Saturday, October 1, 2011
Mitch Cullin on Wartime Atrocities and Memory in "The Post-War Dream"
(This interview originally appeared in the Newark Star-Ledger in March 2008)
In his seventh novel “The Post-War Dream”(Nan Talese) Mitch Cullin explores the effect of terminal ovarian cancer on Debra and Hollis, an newly retired couple who have just moved to Arizona. Debra asks Hollis “to tell us about us,” so he starts writing his memoir, detailing his horrific experiences in the Korean War and how the war led to his meeting with Debra, the love of his life.
In 1950, as American soldiers in Korea were routed by North Korean regulars. Hollis is a witness and participant to the massacre at the Bridge at No Gun Ri, where American troops slaughtered hundreds of Korean refugees, including women and children. Hollis is in conflict with Creed, a West Texas soldier who kills with glee, and the violence immediately after the massacre has a direct effect on Hollis’ life. Cullin tells a tender story of of Debra and Hollis’ love, and every effort by Debra to live with dignity and courage, while juxtaposing it with three weeks of three brutal weeks of combat in an almost forgotten war.
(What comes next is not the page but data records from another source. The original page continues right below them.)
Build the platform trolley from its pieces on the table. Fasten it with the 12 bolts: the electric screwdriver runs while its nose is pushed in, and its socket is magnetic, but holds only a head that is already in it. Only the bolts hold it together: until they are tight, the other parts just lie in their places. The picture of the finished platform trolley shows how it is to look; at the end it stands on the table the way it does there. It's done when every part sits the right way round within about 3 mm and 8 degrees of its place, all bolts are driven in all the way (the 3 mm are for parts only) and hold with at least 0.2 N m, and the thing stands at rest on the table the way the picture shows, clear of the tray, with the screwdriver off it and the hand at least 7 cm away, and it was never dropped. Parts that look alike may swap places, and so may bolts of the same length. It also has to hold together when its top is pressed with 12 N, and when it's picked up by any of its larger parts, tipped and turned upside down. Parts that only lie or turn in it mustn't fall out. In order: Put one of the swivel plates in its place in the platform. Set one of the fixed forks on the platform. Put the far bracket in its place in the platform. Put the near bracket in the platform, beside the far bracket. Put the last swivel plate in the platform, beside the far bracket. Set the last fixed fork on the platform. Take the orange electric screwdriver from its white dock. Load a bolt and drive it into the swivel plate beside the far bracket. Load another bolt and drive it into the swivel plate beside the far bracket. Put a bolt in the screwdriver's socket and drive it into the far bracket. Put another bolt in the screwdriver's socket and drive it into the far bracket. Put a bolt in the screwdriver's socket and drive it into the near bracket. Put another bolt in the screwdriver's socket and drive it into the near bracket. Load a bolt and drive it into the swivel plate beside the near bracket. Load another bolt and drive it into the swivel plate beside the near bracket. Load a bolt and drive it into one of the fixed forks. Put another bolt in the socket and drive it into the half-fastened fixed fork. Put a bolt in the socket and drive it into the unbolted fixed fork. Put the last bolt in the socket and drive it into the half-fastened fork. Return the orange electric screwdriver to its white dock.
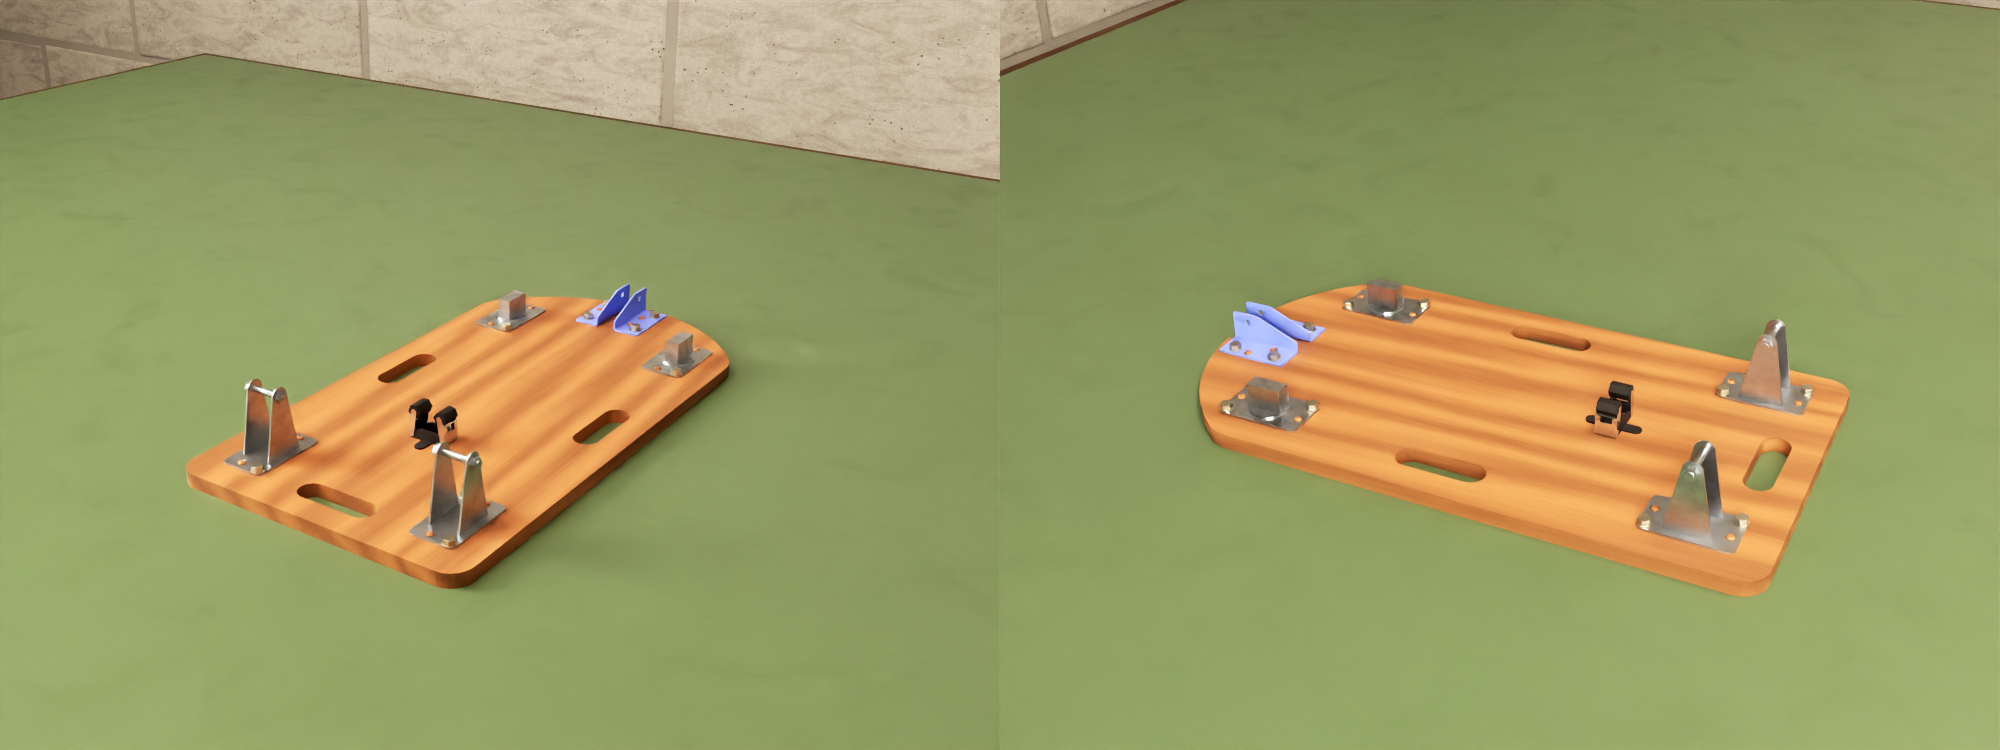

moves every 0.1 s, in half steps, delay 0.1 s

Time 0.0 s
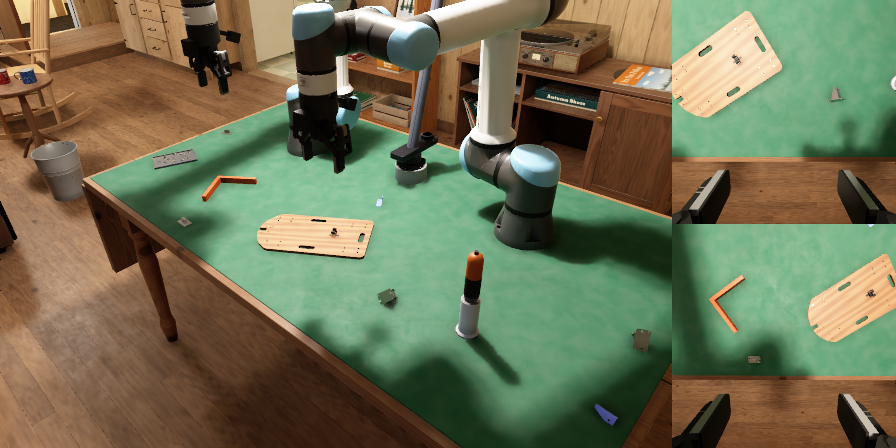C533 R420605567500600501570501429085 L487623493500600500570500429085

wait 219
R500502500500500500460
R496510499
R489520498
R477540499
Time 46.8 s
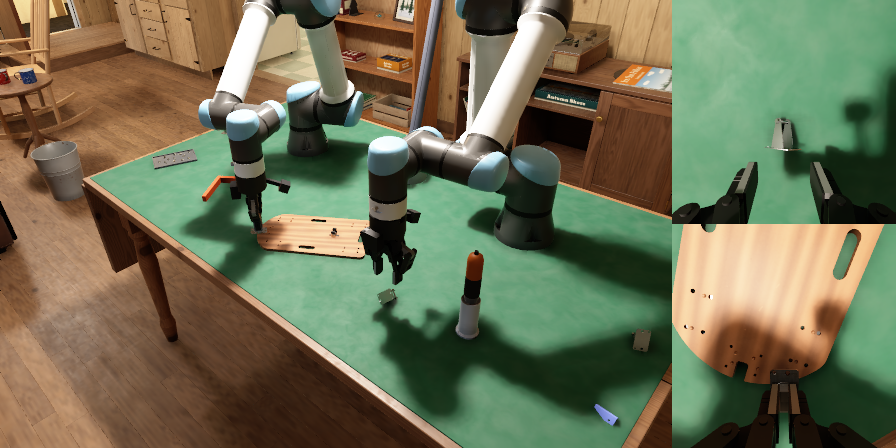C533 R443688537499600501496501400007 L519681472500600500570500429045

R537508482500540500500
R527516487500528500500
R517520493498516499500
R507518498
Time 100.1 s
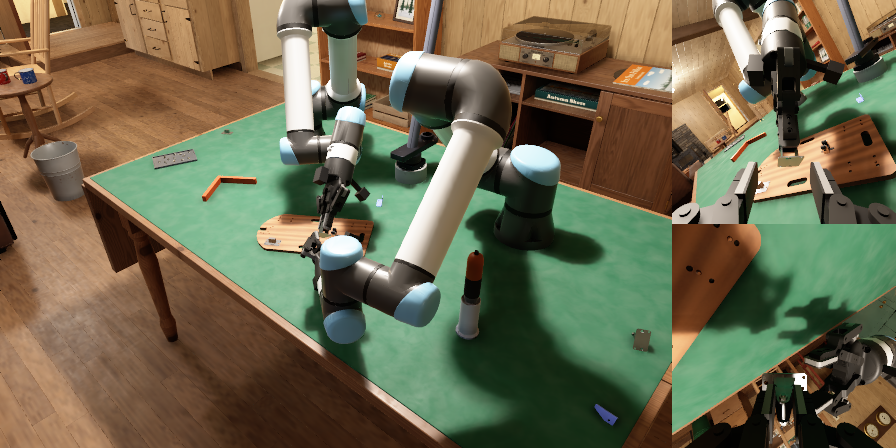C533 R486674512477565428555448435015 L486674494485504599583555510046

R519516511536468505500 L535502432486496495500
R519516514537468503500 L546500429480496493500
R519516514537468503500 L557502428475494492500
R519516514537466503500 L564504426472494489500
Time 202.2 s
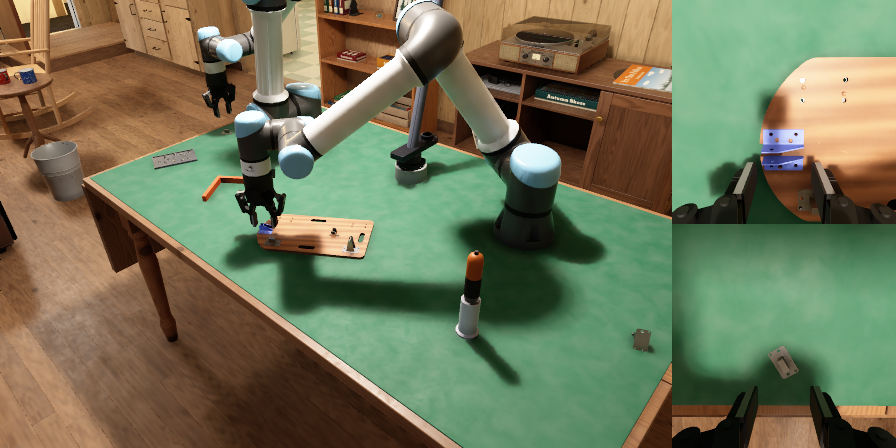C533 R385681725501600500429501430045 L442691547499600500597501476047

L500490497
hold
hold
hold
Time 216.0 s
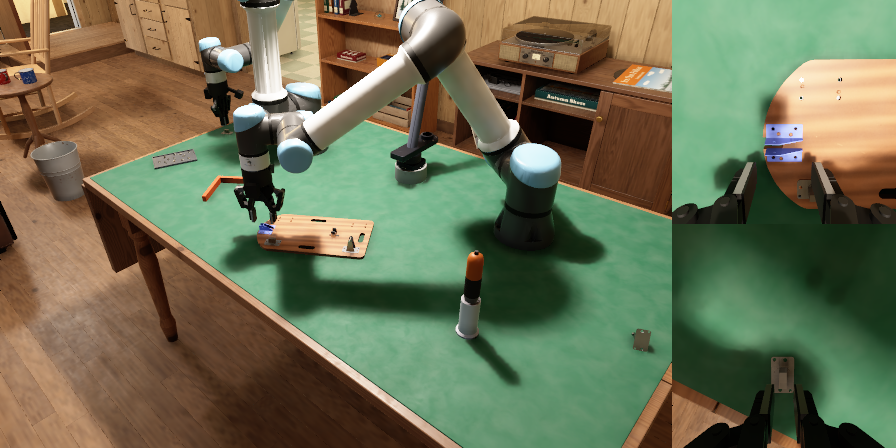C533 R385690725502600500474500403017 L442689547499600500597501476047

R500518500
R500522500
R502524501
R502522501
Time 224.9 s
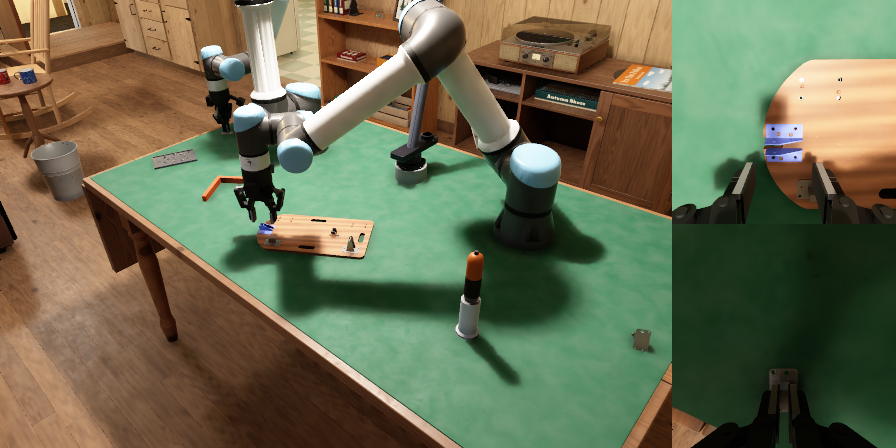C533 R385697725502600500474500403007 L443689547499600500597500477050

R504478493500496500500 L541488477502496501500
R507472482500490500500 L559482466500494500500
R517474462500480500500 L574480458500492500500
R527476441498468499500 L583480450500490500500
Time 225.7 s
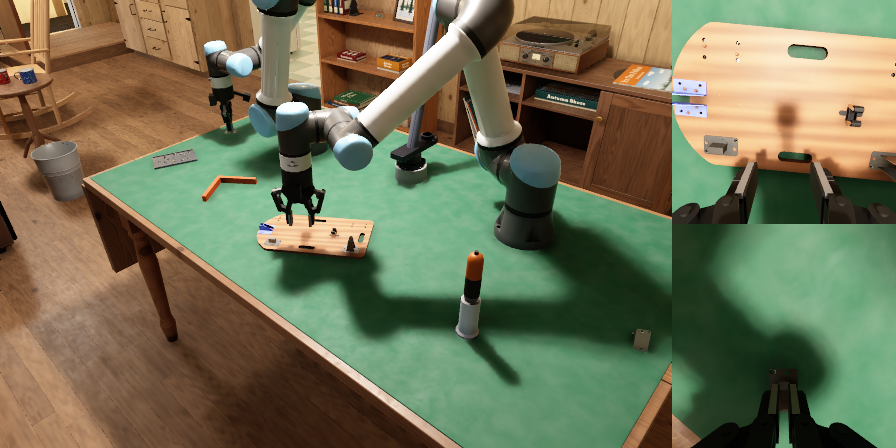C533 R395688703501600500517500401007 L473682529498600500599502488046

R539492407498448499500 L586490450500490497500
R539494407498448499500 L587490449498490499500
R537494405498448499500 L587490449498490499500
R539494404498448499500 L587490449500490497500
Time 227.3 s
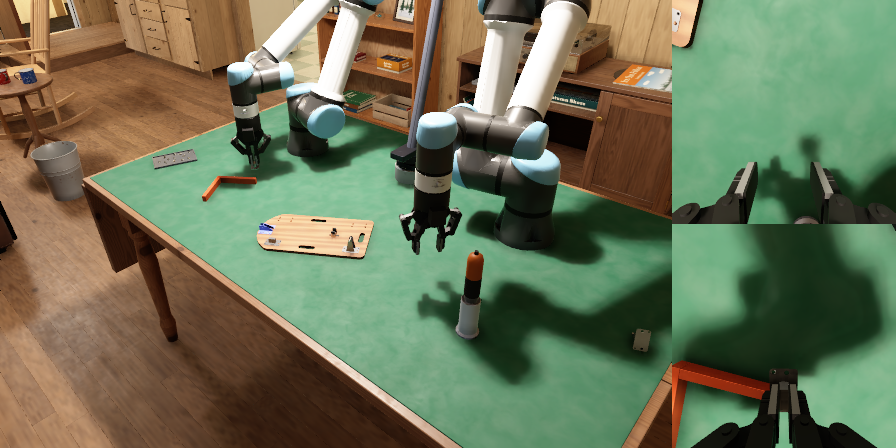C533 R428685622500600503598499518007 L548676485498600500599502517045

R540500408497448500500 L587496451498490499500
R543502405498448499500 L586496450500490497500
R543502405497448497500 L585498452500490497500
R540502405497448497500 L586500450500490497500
Cullin, 39, was raised in West Texas and educated at the University of Houston. He is the author of “Tideland” and the acclaimed “A Slight Trick of the Mind,” which imagined Sherlock Holmes in his nineties. Cullin and his partner, the artist Peter Chang, split their time between Tokyo and the San Gabriel Valley in California, where he spoke with freelance writer Dylan Foley by telephone
Q. How did you wind up melding the two parts of the novel, Hollis’ combat in the Korean War and his wife Debra’s terminal ovarian cancer five decades later?
A. The genesis of the novel happened a long time ago. I had published a narrative piece about the massacre at the Bridge at No Gun Ri. Then I’d published piece on William Levitt and the Levittowns. I often have a series of things that I am interested in, so I try to find a way to work them into a larger narrative. When I decided that this project was going to be a novel, my mother was already a year into chemotherapy to fight her ovarian cancer. I was stuck. I was so worried and I couldn’t work. I either had to put the novel aside or incorporate the things that were on my mind. I was learning a lot about ovarian cancer and the workings of the female body at the same time as I was having these long dialogues with my mother.
I was able to draw the two pieces together by using my parents. My father had joined the military during the Korean War, though he was stationed in Europe. That was his war, though he didn’t fight in it, and my mother was having her own struggle with ovarian cancer.
Q. How does Hollis cope with the atrocities he witnessed at No Gun Ri and the combat he saw?
A. What people do, when faced with their own culpability, is to create their own narrative. They alter what might be really hard to live with in order to get by.
Q. For Debra and Hollis, their five-decade love affair has turned them into a family of two people. Why did you write about this?
A. I can tell you it is always personal. My relationship with Peter is in some ways like Holiis and Debra’s. You are always afraid of losing your spouse, especially if there is no safety new of children or a larger sense of family. For a lot of us, our sense of self is defined by who we chose to love. It is how we often redeem ourselves, through the relationships we make. Hollis came through this short, horrible experience and was looking for someone to give him a sense of redemption. He chose Debra for this.
Q. Is the title ”The Post-War Dream” a reference to American prosperity and the nightmares that plague Hollis?
A. Yes. To some extent, the post-war dream is that we are building a better world, not necessarily for Korea, and it will be a better America because of the things we’ve done. We still have this idea. All the sacrifice and all the questionable things we do as Americans, there is some kind of reward at a later stage in life, and that should make everything seem worth it.
Q. After the war, Hollis is followed by a doppelganger of himself, a vision of a man who ages faster and fall apart before his eyes. What does this symbolize?
A. Max is a metaphor for the guilt that Hollis feels, and a ghost from the past of what Hollis was. He’s also the thing that Hollis would have been if he hadn’t met Debra, or if he’d done something else with his life. I had that question, is this a crazy idea? Should I put it in the book?